Some parents are hesitant to vaccinate 5-11-year-olds.
Today, we’re covering a coming fight over vaccines for young children, test-to-stay programs and social media advice for parents.
Christopher Capozziello for The New York Times
Will parents vaccinate their kids?
Pfizer and BioNTech say their coronavirus vaccine is safe and effective in children from 5 to 11. The shots could be available to young children around Halloween, my colleague Apoorva Mandavilli reports.
For some parents, emergency authorization from the F.D.A. cannot come soon enough.
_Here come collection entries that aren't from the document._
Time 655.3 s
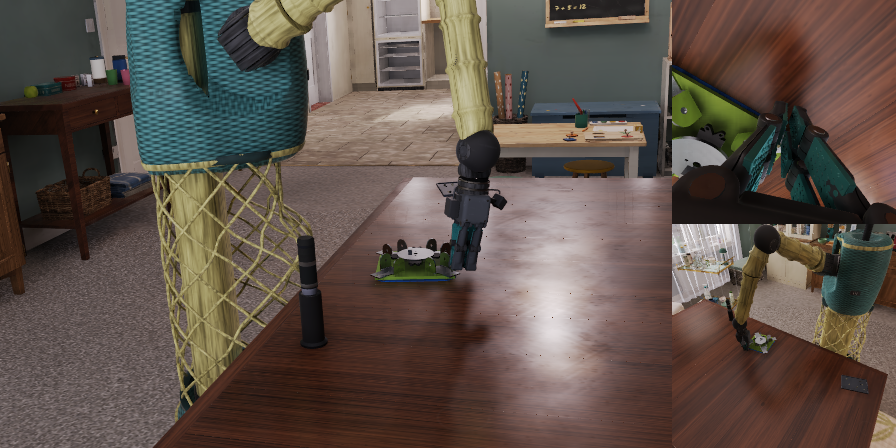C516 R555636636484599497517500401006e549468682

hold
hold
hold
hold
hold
But others are hesitant, my colleagues Sarah Mervosh and Dana Goldstein report.
Only about 40 percent of children ages 12 to 15 are fully vaccinated, compared with 66 percent of adults, according to federal data. Polling indicates that parental openness to vaccination decreases with a child’s age.
Even some vaccinated parents don’t intend to inoculate their kids immediately, in part because of the relatively small size of children’s trials.
One vaccinated mother in California said that she thought the potential risk seemed to her to outweigh the benefit, because young children have been far less likely than adults to become seriously sick.
A reader from Greenwich, Conn., is also waiting.
“This is good news,” the reader commented on Apoorva’s article, “but as I did with my 13-year-old, I’ll let a few million other little ones get vaccinated, with any rare side effects reported, before I get my 10-year-old vaccinated.”